On the eve of May Day 2004 in Padstow, Cornwall, Tristan Sturrock went to the pub. He promised his girlfriend that he would have just the one and asked if there was anything she wanted (as she was five months pregnant, he was being solicitous). Chips were requested. Chips were promised. Some hours, and pints, later he remembered the promise – and the chips. On his way home Katie rang him, he sat down on a wall to talk to her,  leaned backwards and ended up wedged between a garage and a wall with a broken neck.

Mayday Mayday is the story of that night and his recovery. The show is a tribute to all those who saved first his life and next his spinal cord. They include Katie, his friends and family but the core of the story we see is the expertise and skill of the NHS team who were simply doing their jobs.
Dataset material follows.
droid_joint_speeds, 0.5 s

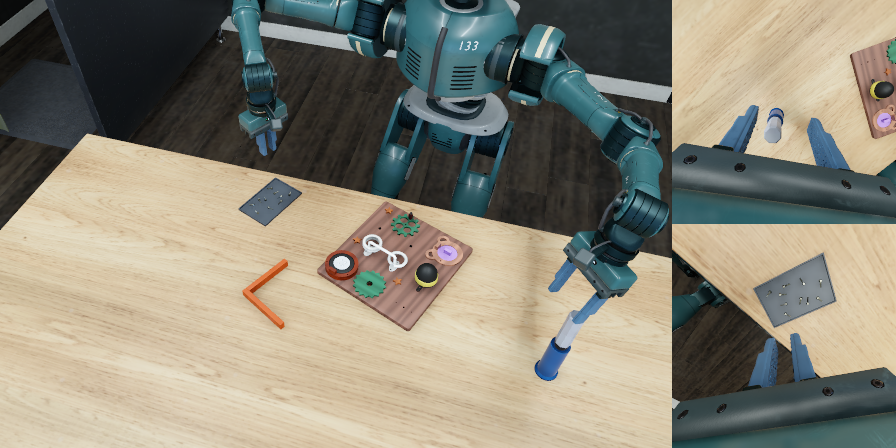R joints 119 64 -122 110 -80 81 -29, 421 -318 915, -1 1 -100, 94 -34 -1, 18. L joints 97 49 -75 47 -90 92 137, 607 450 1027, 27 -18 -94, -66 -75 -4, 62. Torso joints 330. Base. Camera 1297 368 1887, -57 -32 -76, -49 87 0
The British Medical Journal described it as a ‘love letter to the NHS’ which suggests we are in for a rather sentimental tale of caring nurses mopping brows and fine upstanding doctors, being… well… fine and upstanding. Instead of which, Sturrock whirls us into a beautifully paced piece of storytelling and inventive presentation.  By the end we have held our breath praying he would be found, smiled at the humour only paramedics can manage and marvelled at the skill of the neurosurgeon who put his spine back together.

Sturrock brings twenty years of acting experience with the Cornish company Kneehigh to this personal testimony.  He has a thoroughly engaging manner and we warmed to him immediately as he prepared for his evening out. He holds our attention throughout with lightening changes of pace and mood supported by sound, music and a projected film of Padstow and the Obby Oss procession. He uses the simplest of props and set – a row of small items across the front of the stage including a toy ambulance and helicopter, a bunch of flowers, a torch plus a mirror on a stand that serves as a door, a bed, the operating table – and just once, as a mirror.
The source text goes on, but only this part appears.